Sexo ou religião
por Bruno CarmeloJovem Aloucada parte de uma intenção ousada: retratar de maneira direta e sem preconceitos os desejos sexuais de uma adolescente evangélica, confrontando os princípios do prazer aos princípios da moral cristã. O filme é baseado na história real de Daniela (Alicia Rodriguez), jovem que criou o blog “Joven y Alocada” para contar em segredo as suas experiências sexuais. As histórias eram bastante cruas, impregnadas da franqueza adolescente e da coragem propiciada pelo anonimato.
O filme adota uma estética pop e teen, incluindo momentos em animação, cenas com publicações do blog desfilando pela tela e muita trilha sonora adolescente. Daniela não é uma jovem particularmente politizada em seus relatos eróticos, apenas uma garota rebelde, não muito inteligente (ela deixa o computador ligado várias vezes, com indícios de suas aventuras) e temente à mãe e à igreja. Embora tenha sido filmado em 2012, o projeto parece envelhecido pela estética dos blogs antigos. Neste sentido, é impressionante como as produções que reproduzem imagens de tecnologia se tornam datadas, como reflexos diretos da época em que foram feitas.
Se Daniela não tem muita consciência do peso social de seu discurso, pelo menos a diretora Marialy Rivas adota um olhar mais consciente, certo? Não muito. O filme se diverte com algumas ousadias agradáveis, como animações de Deus despertando ereções em pênis flácidos, ou cenas de sexo que beiram o explícito, mas isso não impede que as instituições tradicionais sejam poupadas pelo filme. A igreja evangélica da mãe (Aline Küppenheim), o trabalho em um canal de televisão religioso e a escola conservadora pregam discursos contrários à livre sexualidade, embora nada na história conteste esta lógica. Daniela é censurada por todos ao redor, o que é visto como algo natural, compreensível. As duas únicas outras personagens que levam uma vida sexual livre – a irmã e a tia de Daniela – são convenientemente punidas com o exílio e com uma doença terminal.

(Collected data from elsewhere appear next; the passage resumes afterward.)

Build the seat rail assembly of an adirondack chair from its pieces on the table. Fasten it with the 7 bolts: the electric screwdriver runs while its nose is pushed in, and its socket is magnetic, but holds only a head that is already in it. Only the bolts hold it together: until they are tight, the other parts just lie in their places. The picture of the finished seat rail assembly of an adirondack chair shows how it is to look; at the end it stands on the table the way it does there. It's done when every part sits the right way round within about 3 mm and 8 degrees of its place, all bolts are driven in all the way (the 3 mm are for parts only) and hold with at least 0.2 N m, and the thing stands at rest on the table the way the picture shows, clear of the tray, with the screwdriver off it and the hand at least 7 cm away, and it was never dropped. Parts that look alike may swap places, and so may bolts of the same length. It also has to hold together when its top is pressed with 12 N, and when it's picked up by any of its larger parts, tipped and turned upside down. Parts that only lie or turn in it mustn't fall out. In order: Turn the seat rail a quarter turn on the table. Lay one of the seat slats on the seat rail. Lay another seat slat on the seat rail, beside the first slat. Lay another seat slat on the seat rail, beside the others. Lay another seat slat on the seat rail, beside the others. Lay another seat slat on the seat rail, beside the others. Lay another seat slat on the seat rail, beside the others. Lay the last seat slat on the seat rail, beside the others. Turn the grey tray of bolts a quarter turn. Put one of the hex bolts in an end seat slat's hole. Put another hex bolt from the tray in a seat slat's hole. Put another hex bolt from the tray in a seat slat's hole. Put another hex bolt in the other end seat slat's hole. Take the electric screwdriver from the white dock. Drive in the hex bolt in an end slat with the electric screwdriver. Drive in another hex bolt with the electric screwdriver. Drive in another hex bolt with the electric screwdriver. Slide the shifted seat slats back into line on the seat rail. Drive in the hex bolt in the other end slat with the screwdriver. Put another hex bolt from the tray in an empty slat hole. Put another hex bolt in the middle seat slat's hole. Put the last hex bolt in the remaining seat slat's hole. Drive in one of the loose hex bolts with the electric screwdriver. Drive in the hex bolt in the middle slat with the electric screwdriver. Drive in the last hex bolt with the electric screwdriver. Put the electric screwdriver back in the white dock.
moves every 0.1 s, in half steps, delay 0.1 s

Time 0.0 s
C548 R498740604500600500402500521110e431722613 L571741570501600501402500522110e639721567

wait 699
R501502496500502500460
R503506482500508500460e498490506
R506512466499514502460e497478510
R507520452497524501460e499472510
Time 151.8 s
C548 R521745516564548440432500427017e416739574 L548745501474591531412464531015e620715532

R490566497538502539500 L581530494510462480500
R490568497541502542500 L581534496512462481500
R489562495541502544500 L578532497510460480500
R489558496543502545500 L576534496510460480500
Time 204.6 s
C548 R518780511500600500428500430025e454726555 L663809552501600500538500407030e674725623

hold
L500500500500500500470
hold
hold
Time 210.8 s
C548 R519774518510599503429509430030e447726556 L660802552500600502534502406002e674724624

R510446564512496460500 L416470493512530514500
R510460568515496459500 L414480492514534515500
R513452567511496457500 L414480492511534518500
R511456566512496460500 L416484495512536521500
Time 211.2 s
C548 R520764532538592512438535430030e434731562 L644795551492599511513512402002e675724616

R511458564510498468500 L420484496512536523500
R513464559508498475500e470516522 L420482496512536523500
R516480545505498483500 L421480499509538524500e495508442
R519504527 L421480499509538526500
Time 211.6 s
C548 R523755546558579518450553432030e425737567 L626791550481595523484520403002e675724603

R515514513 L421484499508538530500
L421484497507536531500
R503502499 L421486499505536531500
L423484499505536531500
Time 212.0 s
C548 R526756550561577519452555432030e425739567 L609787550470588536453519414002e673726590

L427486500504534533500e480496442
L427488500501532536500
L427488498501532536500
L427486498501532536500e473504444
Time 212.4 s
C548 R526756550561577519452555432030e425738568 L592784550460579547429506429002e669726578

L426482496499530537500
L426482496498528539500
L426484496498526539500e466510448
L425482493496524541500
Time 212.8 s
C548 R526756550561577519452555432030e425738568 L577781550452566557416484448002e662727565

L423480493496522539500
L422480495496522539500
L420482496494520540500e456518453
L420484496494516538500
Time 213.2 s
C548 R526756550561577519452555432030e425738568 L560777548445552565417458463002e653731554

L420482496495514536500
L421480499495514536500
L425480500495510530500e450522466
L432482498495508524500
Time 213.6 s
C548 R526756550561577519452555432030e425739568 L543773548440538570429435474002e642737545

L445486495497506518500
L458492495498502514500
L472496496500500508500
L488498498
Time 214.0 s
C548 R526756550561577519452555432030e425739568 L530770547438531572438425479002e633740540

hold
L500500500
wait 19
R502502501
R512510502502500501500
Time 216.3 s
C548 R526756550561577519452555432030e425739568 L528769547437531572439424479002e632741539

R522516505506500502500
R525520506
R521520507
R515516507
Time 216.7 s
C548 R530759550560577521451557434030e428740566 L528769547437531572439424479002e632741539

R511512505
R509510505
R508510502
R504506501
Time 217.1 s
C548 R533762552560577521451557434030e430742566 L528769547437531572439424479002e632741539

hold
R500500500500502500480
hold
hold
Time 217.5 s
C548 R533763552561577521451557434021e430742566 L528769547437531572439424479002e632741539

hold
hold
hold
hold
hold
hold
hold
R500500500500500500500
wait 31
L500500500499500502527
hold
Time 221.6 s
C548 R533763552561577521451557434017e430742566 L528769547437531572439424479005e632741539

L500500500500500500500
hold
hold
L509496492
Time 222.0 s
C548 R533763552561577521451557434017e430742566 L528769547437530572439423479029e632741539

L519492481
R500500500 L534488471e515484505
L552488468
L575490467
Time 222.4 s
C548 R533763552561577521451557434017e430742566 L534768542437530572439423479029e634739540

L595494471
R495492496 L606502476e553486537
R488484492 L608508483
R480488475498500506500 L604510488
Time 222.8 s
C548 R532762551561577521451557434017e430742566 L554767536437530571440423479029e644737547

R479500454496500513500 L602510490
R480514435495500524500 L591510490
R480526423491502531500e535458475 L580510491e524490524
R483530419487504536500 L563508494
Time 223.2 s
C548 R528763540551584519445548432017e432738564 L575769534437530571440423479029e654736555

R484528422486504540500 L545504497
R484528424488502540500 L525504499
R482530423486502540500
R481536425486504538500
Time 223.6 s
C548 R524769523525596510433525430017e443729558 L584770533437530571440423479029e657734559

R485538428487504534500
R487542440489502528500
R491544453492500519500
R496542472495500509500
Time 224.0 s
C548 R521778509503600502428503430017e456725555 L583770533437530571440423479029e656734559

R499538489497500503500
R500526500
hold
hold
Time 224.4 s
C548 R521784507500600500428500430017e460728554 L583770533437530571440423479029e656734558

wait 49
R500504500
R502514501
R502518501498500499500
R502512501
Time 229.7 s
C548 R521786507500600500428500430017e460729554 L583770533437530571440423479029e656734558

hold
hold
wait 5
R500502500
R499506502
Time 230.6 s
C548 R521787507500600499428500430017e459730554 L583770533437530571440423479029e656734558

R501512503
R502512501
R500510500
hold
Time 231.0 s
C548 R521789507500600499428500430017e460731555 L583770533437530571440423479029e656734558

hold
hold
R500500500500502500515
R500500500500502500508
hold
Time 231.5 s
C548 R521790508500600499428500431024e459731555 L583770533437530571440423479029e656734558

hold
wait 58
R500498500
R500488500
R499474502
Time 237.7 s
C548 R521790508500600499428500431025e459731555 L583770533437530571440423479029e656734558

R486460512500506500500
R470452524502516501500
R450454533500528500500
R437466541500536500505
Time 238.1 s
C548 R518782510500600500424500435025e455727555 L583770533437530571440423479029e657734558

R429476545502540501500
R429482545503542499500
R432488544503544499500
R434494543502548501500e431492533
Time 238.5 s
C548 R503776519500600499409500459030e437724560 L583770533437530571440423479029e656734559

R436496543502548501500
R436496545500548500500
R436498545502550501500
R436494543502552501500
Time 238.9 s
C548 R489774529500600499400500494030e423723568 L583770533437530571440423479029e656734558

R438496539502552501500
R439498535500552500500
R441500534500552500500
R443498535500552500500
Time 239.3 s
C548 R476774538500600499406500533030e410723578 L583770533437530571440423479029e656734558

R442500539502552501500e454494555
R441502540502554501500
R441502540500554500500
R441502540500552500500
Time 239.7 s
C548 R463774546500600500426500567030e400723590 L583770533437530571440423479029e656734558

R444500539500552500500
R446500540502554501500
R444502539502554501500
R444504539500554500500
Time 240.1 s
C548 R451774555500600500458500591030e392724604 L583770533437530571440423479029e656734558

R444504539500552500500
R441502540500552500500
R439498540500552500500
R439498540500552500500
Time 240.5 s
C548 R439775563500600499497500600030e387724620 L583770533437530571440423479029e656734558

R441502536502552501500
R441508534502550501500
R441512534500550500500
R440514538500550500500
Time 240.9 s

Ou seja, por trás da aparência alegremente profana, do ritmo divertido e despojado do projeto, com suas câmeras na mão e sua iluminação negligentemente superexposta, existe um conformismo contrário à própria lógica do blog. A origem dos textos de “Joven y Alocada” era encontrar um espaço de liberdade total, onde Daniela experimentaria a homossexualidade, o sexo a três, o sexo anal e outras práticas. No filme, ela executa essas ações, mas em círculos sociais muito precisos e segregados. Por esta separação tão rígida entre vida sexual e vida familiar, os personagens coadjuvantes, sejam eles amigos (ou seja, ligados à esfera sexual) ou familiares (ou seja, ligados ao cristianismo) são todos bastante superficiais, limitados a representar a instituição em que se encontram. Talvez a ousadia maior da diretora seria sugerir possíveis encontros entre essas duas esferas, ao invés de se contentar com ilustrações de vaginas em chamas.
Por fim, é justamente o conservadorismo que entra a cena. É surpreendente quando uma reviravolta abrupta faz com que Daniela simplesmente aceite os dogmas da religião, incluindo a monogamia e outras restrições sexuais impostas pelas crenças evangélicas. O roteiro descreve este momento como uma espécie de iluminação divina, porque súbita, aleatória, e sintoma do amadurecimento da protagonista. Ou seja, profanem à vontade, caros jovens, mas quando ficarem mais velhos, vai ser preciso encaretar de novo. A conclusão de Jovem Aloucada, com belas frases vagas de cunho moral, estabelece uma triste constatação: embora o início mostre combinações lúdicas de Jesus ao lado de pênis e vaginas, a conclusão trata de afirmar que os dois são mesmo irreconciliáveis, e que o caminho divino talvez seja mais aconselhável do que os prazeres da carne.